Restraint in discretionary spending is becoming increasingly clear

Visa reported third-quarter 2024 earnings per share of $2.42, in line with consensus estimates. Revenue increased 9.6% year-over-year to $8.9 billion, below consensus estimates of $8.92 billion. Total transactions processed increased 10% year-over-year.

Payment volume increased 7% year-over-year, suggesting a slowdown. Travel-related volume growth slowed as cross-volume growth slowed to 13% from 14%. Credit and debit card payment volume slowed to 7% from 8% in the same period last year. During the conference call, it was noted that U.S. payment volume through July 21, 2024, was only up 4% year-over-year. The slowdown was attributed to weather, timing of promotional shopping events, and technology outages.

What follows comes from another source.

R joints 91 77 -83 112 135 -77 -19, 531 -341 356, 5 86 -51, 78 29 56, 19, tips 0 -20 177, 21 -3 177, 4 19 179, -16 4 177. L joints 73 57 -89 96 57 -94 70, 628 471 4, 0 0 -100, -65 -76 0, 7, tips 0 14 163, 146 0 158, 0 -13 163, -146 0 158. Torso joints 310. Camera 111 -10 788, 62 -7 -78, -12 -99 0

Visa reaffirms forecasts for Q4 2024

12-month share price forecast:
$308.50
Moderate purchase
Based on 27 analyst ratings
High prognosis 330.00 USD
Average forecast $308.50
Low prognosis 266,00 €

Visa Stock Forecast Details

Visa expects revenue growth in the low double-digit range, operating expenses growth in the high single-digit range and diluted earnings per share growth in the high end of the low double-digit range for the fourth quarter of 2024.

VISA CEO Ryan McInerney concluded: “…we continue to see strong growth in client demand for our consulting and marketing services, particularly during major events such as the Olympic and Paralympic Games. Our portfolio of value-added services is strong and is driving significant growth for our clients and for Visa.”

Visa analyst ratings and price targets are at MarketBeat. There are 27 analyst ratings for V stock, including one Strong Buy, 20 Buys and six Holds. Analyst price targets suggest 15% upside potential at $307.25. The stock also pays an annual dividend yield of 0.78%.